Low-cost real-time development with Linux on PowerPC
|2005-01-06 17:39:51 来自：IBM开发者社区|
This series on embedded development shows you how to migrate a project prototype from x86 to PowerPC. This initial installment explains the realities and rationale of the project: it introduces the robotic submarines that were the start of the project (and where they came from), and describes the Linux/GCC development environment and the bare-bones Kuro Box PowerPC development board.
An attractive, speedy route to developing complex, initially loosely specified applications that have a mix of real-time and non-real-time components is to take a fairly powerful x86-based PC-compatible single-board computer running Linux™, and use a slenderized custom software bundle on that machine to control a bevy of assorted small microcontrollers configured to handle the hard real-time tasks in the system.
You save development time principally from the fact that you can buy off-the-shelf hardware for most of the functions to be carried out on the PC; you can use an off-the-shelf operating system, and you can use ready-rolled device drivers that have already been debugged for you, for the most part.
You can also carry out your control software development using the actual target PC platform (possibly with minor extensions: more RAM, a hard disk, and so on) as the compiler host.
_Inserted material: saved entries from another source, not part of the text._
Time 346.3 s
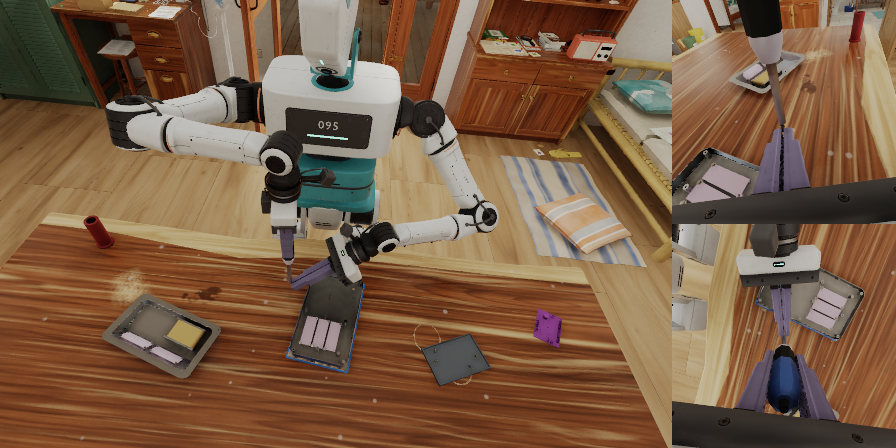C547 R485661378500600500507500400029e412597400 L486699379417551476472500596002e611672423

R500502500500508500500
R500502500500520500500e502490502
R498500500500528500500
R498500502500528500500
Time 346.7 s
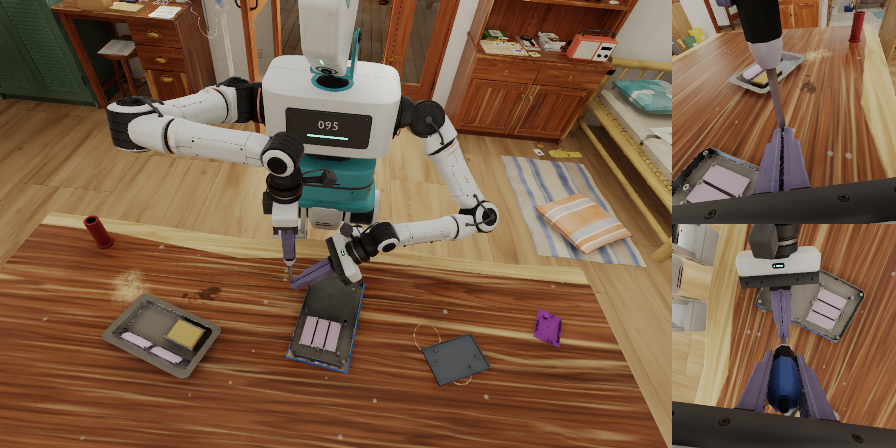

Running the application, build environment, and native debugger directly on the target system can significantly shorten your development cycle. Furthermore, modularizing the real-time components of your application (stepper motor control, analog data acquisition, and the like) into separate microcontrollers helps you to develop those modules without having to worry about real-time interaction issues between multiple tasks running on a single processor.
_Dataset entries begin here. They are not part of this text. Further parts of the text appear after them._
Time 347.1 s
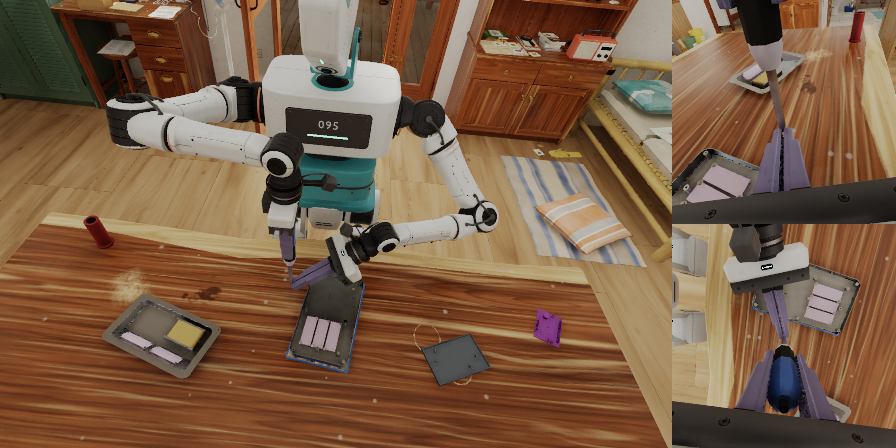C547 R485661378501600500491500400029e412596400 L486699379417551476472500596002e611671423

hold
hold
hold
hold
Then, once your embedded application is tested and debugged -- and, more importantly, once the entire device's capabilities and system requirements are better defined through experiment and field-testing -- it is possible to take your well written Linux application and port it into a more deeply embedded environment.
The easiest path here is to use a platform running a Linux variant on some RISC microprocessor or SoC. If desirable, some functionality can simultaneously be shifted out of those external satellite microcontrollers into SoC hardware or firmware running in that 32-bit micro.
I recently demonstrated several practical examples of the above techniques in my second book, A Cookbook for Open-Source Robotics and Process Control (see Resources). That work focused on the electronics and firmware design of an autonomous underwater vehicle (a robot submarine). This series of articles essentially carries on from that work to demonstrate the second stage of refinement: porting the x86-based application to a PowerPC® environment, and redeveloping the hardware interfaces to fit the PowerPC (PPC) system.
These articles adhere quite closely to the overall system hardware architecture I used in my earlier project. There are two reasons for this. First, one of the main goals of this text is to demonstrate the effort required to migrate from x86 to PPC, and the benefits you can expect to realize from this migration. Retaining as many system design similarities as possible helps you to make an apples-to-apples comparison.
The second reason for this decision is to demonstrate the original assertion, that it is extremely cost-effective, in terms of development time, to use a high-end platform like PPC to run the complex but non-hard-real-time tasks (networking, interfacing to peripherals like cameras, and so forth), and offload the hard-real-time tasks onto an external 8-bit microcontroller.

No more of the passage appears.